The provision has support in principle from health care insurers and providers, but the devil is in the details, and the language in the House bill is drawing fire from both America's Health Insurance Plans and the Blue Cross Blue Shield Association.

H.R. 3162, the Children's Health and Medicare Protection Act, includes a provision that would provide funding for a new health care effectiveness research agency. The legislation passed the House on August 1 (see story above).

The agency would be part of the Agency for Healthcare Research and Quality, a unit of the U.S. Department of Health and Human Services, which already backs some health care quality and efficiency research.

The H.R. 3162 provision would draw $300 million in funding for the agency from the beleaguered Medicare Trust Fund for the first three fiscal years. The government then would collect $375 million from the Medicare Trust Fund, employer-sponsored health plans and other private insurance plans to pay for the effectiveness comparison program.

Rep. Jim McCrery, R-La., the senior Republican on the House Ways and Means Committee, called the health care effectiveness agency tax provision a "stealth tax increase that will drain money from the Medicare trust fund and increase taxes on every American with a health insurance plan."

Mohit Ghose, a spokesman for America's Health Insurance Plans, Washington, says AHIP has supported the idea of creating an independent health care effectiveness comparison entity.

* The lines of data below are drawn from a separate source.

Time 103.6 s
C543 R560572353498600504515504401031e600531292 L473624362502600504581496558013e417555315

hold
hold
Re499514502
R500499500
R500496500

AHIP also supports the idea of government agencies working with private organizations to undertake the effectiveness analysis, Ghose says. "But we believe the funding should come from all parts of the health care sector and not be limited to health insurance plans," he adds.

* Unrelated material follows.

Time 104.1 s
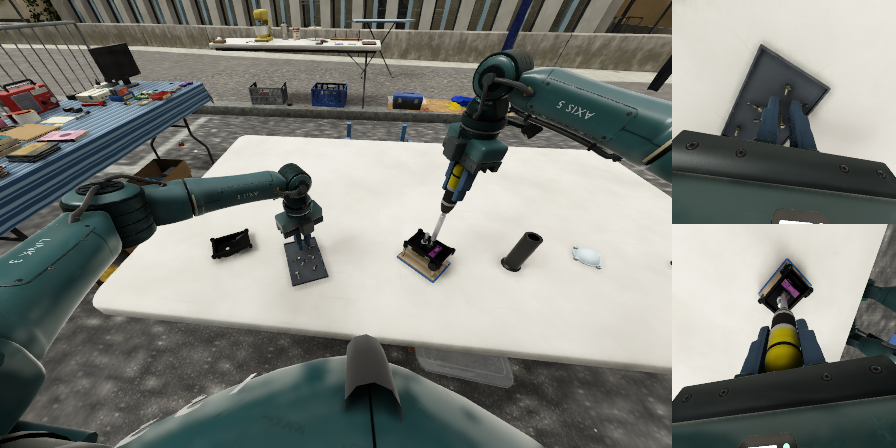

AHIP believes the entity "should be truly independent" and not housed in an existing government agency, Ghose says.

Alissa Fox, Blue Cross Blue Shield Association vice president of legislative and regulatory policy, said the group has the same concerns. "BCBSA opposes an all-payer assessment to fund a government-run comparative effectiveness initiative."

The trade group does support creation of an independent comparative effectiveness institute funded by assessments on all private coverage–insured and self-funded–and public health care coverage such as Medicare, Medicaid and other government programs.

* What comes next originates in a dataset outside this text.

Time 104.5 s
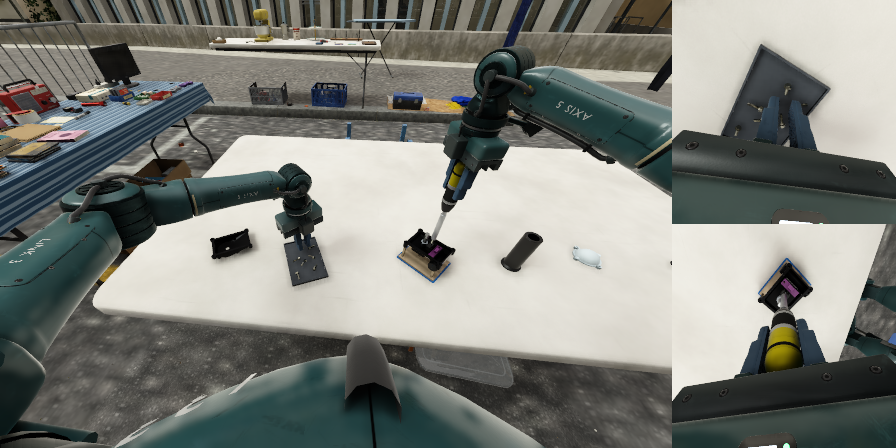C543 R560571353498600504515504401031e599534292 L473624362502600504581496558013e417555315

"An independent entity will help ensure research findings remain apolitical and are based on sound science," Fox says.

Sen. Hillary Clinton, D-N.Y., put the effectiveness comparison entity idea in an amendment to the Medicare Modernization Act of 2003, according to Ira Loss, a health care analyst at Washington Analysis, Washington. Although the MMA was signed into law, the comparison entity provision was never funded, Loss says.